La reacción de la burguesía parasitaria criolla fue organizarse y emprender lo que hoy llamaríamos una guerra económica contra el gobierno de Medina. En 1943, por iniciativa de las Cámaras de Comercio de Maracaibo, Valencia y Caracas, crean FEDECAMARAS, gremial desde la cual se dieron a la tarea de coordinar sus acciones a nivel nacional pero, además, darse tribuna para incidir sobre el debate político imponiendo sus intereses al del resto de la sociedad. Se cumplía una vez más la profecía de Adam Smith: cuando los hombres de negocios se reúnen, sale perdiendo la sociedad.

La especulación y el acaparamiento de productos fue el mecanismo utilizado por FEDECAMARAS para generar condiciones de descontento social. Y para ello se valieron de la coyuntura crítica de la guerra mundial, pues, en la medida en que las importaciones se dificultaban, los precios aumentaban y el acaparamientos se generalizaba.

Al mismo tiempo, presionaban al gobierno para que le diera cada vez más dólares. Y a cada nueva medida de éste por proteger a los consumidores o los trabajadores, respondía aquella con nuevos comunicados amenazadores y catastrofistas o acciones de fuerza como cierre de empresas, despidos y nuevos acaparamiento especulativos.

Acto seguido, pasaba a culparlo de los altos precios y la escasez, denunciando el “intervencionismo económico” que entorpecía el libre juego de la oferta y la demanda, ponía limitantes a la iniciativa privada o hacía que los costos no les dieran, etc. Así las cosas, poco a poco fue creando las condiciones críticas para la caída del gobierno, la cual se generaría cuando los diversos factores involucrados alinearan sus intereses y la coyuntura externa les fuera favorable.

En fin, hoy no solo recordamos el día del golpe cotra el presidente Chávez y la instalación de la feroz -si bien afortunadamente breve- dictadura de FEDECAMARAS. Hoy debemos recordar también que se trató del triunfo momentaneo del capitalismo parasitario, ese mismo que hoy lucha por imponerse definitivamente a través del chantaje, la humillación y la corrupción de la ciudadanía.

Hace un par de años un representante de FEDECAMARAS recomendó que la manera de combatir a los bachaqueros era legalizándolos.

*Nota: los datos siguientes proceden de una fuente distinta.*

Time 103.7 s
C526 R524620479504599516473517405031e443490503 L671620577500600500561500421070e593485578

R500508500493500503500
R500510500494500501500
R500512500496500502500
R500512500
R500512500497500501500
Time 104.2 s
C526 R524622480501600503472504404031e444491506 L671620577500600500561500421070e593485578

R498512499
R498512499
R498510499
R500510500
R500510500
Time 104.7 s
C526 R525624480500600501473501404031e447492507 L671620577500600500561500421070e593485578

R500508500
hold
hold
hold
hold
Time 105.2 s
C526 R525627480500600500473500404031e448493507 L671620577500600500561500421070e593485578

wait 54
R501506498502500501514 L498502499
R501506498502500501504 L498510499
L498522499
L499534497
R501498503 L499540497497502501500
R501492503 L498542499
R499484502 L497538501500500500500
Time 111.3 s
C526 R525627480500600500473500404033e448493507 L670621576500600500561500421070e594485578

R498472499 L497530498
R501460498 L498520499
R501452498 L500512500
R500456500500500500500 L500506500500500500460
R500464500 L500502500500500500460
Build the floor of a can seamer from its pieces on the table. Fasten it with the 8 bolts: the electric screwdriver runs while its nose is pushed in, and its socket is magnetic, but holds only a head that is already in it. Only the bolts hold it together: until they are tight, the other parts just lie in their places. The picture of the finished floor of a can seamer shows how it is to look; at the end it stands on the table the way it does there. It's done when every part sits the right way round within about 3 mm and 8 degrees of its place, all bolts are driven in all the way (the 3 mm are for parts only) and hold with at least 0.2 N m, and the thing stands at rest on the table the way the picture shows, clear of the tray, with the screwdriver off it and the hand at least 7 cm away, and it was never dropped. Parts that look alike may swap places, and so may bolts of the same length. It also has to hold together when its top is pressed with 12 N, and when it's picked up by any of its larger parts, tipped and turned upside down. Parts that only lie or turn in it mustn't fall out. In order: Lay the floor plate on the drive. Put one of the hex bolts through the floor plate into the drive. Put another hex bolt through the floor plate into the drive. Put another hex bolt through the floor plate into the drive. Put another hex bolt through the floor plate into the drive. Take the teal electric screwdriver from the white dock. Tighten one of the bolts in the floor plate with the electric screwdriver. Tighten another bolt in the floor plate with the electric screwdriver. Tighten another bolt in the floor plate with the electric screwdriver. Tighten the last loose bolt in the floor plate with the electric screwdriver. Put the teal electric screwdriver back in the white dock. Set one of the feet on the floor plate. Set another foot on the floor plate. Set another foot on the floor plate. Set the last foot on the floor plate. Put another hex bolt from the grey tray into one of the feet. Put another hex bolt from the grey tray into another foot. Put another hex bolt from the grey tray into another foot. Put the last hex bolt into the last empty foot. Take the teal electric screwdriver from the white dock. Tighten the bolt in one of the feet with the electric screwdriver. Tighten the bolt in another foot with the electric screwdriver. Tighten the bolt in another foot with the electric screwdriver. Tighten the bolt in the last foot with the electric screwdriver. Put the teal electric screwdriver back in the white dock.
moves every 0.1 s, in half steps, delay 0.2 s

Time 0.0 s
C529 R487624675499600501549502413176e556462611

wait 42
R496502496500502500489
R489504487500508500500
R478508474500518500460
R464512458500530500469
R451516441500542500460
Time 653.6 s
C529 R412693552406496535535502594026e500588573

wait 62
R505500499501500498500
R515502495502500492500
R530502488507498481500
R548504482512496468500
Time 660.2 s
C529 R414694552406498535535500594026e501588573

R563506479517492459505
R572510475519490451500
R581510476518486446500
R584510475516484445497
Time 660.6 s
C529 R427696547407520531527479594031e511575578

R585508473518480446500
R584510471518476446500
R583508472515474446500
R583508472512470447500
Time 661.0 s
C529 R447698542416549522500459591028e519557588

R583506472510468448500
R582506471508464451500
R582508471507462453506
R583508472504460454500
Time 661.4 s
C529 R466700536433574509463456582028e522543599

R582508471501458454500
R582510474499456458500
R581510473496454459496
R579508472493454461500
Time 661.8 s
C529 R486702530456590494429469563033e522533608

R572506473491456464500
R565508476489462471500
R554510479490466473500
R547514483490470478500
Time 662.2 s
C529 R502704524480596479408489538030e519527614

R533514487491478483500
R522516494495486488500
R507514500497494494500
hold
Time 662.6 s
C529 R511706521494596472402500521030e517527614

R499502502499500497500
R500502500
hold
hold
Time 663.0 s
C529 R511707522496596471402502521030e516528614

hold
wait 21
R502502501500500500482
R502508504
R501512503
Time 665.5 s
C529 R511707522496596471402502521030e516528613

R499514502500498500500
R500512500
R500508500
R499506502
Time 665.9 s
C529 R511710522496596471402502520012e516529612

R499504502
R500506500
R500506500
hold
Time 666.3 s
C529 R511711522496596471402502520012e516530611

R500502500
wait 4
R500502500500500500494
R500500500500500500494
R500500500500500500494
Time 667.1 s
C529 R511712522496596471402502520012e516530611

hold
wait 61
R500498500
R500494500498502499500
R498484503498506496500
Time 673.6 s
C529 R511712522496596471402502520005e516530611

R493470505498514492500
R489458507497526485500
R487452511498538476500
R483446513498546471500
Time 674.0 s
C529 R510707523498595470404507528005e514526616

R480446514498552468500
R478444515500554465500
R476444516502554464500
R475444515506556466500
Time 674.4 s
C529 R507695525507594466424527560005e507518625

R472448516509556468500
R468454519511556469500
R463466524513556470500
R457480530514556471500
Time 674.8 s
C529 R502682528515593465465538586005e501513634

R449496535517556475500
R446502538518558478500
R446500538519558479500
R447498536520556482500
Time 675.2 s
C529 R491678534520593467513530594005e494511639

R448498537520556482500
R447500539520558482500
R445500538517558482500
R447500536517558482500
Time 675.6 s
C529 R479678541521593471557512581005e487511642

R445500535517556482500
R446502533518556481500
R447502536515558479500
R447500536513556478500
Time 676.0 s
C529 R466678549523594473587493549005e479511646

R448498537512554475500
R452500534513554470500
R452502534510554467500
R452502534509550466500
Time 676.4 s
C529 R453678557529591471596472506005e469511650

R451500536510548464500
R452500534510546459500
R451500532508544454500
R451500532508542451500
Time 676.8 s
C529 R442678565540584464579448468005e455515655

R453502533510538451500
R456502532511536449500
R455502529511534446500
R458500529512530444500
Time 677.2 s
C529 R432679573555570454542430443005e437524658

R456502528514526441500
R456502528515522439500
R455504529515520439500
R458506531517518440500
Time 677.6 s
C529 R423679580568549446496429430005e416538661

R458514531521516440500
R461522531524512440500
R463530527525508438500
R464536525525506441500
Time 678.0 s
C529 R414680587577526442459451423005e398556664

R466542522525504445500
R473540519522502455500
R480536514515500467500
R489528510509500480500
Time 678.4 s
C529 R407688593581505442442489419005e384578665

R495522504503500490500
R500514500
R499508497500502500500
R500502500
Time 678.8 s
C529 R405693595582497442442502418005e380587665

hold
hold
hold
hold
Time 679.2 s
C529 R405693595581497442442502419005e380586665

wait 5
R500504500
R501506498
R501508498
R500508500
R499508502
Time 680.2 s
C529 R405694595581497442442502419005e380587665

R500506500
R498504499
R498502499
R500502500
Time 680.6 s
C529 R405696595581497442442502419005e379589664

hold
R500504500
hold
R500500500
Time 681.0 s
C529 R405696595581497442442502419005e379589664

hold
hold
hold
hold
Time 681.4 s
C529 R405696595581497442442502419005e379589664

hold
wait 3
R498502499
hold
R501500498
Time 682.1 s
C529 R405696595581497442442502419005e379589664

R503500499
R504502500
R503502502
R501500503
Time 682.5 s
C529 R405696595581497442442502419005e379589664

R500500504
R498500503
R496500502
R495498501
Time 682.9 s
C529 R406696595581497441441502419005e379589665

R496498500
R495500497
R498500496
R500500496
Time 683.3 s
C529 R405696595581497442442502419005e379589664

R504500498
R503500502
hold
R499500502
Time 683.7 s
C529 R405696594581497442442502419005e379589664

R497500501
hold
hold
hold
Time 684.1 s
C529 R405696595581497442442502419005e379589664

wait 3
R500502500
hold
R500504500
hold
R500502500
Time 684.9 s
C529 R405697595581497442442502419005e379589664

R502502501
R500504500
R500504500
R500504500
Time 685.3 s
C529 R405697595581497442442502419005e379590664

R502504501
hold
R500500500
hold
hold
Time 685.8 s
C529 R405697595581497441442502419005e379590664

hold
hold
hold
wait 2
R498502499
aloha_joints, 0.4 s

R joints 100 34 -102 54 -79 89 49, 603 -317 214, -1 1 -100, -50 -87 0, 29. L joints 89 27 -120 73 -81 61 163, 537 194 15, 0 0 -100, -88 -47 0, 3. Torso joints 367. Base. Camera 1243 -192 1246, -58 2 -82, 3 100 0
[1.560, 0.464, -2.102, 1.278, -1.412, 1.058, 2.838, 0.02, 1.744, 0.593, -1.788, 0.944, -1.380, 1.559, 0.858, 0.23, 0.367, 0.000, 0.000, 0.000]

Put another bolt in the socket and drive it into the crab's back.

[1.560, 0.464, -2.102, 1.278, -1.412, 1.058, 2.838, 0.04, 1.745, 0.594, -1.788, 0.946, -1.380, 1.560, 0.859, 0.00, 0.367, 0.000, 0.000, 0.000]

Le faltó decir que agremiándolos a FEDECAMARAS, aunque tal vez quedaba implícito. Y es que cuando se le piensa un poco, esa afirmación asombrosa tiene todo el sentido del mundo, ya que el bachaquerismo tanto como la corrupción pública y privada que lo acompañan, son parte del legado histórico de FEDECAMARAS. Los bachaqueros de Petare y Catia, pero también los del este del este tipo Lorenzo Mendoza o Juan Carlos Escotet, son las criaturas que terminaron brotando de los huevos que la serpiente especulativa llamada FEDECAMARAS.

[1] 51 años  al servicio de Venezuela. P: 251.